Animal fertility studies have not been conducted with aminolevulinic acid because of the negligible systemic absorption of aminolevulinic acid in humans following topical administration of AMELUZ under maximal clinical use conditions.
The efficacy and safety of AMELUZ in combination with PDT using a narrow spectrum (red light lamp) source were evaluated in three randomized, multicenter trials (Trials 1, 2, and 3). Trials 2 and 3 were vehicle-controlled and double-blind. Trial 1 was double-blind with respect to vehicle and observer-blind regarding the active comparator arm. All clinical trials included a follow-up assessment after 6 and 12 months.

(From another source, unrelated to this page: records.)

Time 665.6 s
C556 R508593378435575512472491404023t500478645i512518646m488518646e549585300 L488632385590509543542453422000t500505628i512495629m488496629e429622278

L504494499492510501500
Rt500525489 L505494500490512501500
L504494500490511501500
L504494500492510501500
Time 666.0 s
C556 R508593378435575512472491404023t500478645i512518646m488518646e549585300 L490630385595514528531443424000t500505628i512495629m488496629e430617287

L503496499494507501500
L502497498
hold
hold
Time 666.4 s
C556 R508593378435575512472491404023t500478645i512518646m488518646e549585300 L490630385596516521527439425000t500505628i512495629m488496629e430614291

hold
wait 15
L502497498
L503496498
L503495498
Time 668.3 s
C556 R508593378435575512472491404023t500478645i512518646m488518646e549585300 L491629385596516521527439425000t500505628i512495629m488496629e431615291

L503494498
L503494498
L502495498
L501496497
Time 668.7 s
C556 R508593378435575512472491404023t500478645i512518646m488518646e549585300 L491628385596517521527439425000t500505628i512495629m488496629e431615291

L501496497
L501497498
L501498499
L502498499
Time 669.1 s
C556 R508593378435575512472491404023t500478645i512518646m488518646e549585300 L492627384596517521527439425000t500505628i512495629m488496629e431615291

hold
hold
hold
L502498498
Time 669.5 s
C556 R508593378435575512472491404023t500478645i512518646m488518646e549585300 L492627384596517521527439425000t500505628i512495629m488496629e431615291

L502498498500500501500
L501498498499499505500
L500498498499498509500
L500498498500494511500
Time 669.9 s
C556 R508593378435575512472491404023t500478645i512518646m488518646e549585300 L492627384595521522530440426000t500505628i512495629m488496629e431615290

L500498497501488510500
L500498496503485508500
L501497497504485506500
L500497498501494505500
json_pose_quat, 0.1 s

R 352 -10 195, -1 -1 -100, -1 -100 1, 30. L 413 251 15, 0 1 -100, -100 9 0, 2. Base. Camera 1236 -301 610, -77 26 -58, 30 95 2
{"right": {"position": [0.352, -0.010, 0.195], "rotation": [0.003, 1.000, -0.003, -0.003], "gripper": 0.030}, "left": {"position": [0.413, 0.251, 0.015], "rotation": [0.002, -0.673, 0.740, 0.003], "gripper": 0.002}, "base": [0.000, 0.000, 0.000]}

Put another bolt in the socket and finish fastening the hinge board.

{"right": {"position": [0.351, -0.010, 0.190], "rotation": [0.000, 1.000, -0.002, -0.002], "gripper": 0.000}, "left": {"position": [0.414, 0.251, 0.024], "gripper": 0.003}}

In these trials, 212 subjects with 4 to 8 mild to moderate AK lesions on the face/forehead and/or bald scalp were treated with AMELUZ and a narrow band spectrum lamp. Subjects ranged from 49 to 87 years of age (mean 71 years), and 92% had Fitzpatrick skin type I, II, or III. No subjects had Fitzpatrick skin type V or VI. Approximately 86% of subjects were male, and all subjects were Caucasian.
All sessions were comprised of lesion preparation to roughen the surface and remove crusts, application of AMELUZ with occlusion for 3 hours, and removal of the residual gel. Subsequently, the entire treatment area was illuminated with a narrow spectrum red light source, a lamp of either 630 nm or 633 nm and a light dose of approximately 37 J/cm 2. In Trial 3, illumination was performed with BF-RhodoLED, a red light source with a narrow spectrum around 635 nm and a light dose of approximately 37 J/cm 2.
In all trials, the lesions that were not completely cleared 12 weeks after the initial treatment were treated a second time with an identical regimen. In the trials, 42% (88/212) of subjects needed a second treatment.
The primary endpoint for all trials was complete clearance 12 weeks after the last PDT. The results of Trials 1, 2 and 3 are presented in Table 2.
Table 2. Complete Clearance 12 Weeks After the Last Narrow Spectrum PDT in Subjects with Actinic Keratoses:
AMELUZ | Vehicle | |
---|---|---|
Trial 1 | 106/125 (85%) | 5/39 (13%) |
Trial 2 | 27/32 (84%) | 2/16 (13%) |
Trial 3 | 50/55 (91%) | 7/32 (22%) |
Subjects who achieved complete clearance at 12 weeks after the last PDT entered a 12-month follow-up period. In the three trials, subjects who received AMELUZ with the narrowband PDT and achieved complete clearance 12 weeks after the last PDT had recurrence rates of 14%, 11%, and 25%, respectively (at 6 months) and 40%, 22%, and 37%, respectively (at 12 months).
Recurrence was defined as the percentage of subjects with at least one recurrent lesion during the 6-month or 12-month follow-up period in subjects with completely cleared lesions 12 weeks after the last PDT.
In a clinical trial designed to investigate the sensitization potential of aminolevulinic acid hydrochloride with 216 healthy subjects, 13 subjects (6%) developed allergic contact dermatitis after continuous exposure for 21 days with doses of aminolevulinic acid hydrochloride that were higher than doses normally used in the treatment of AK.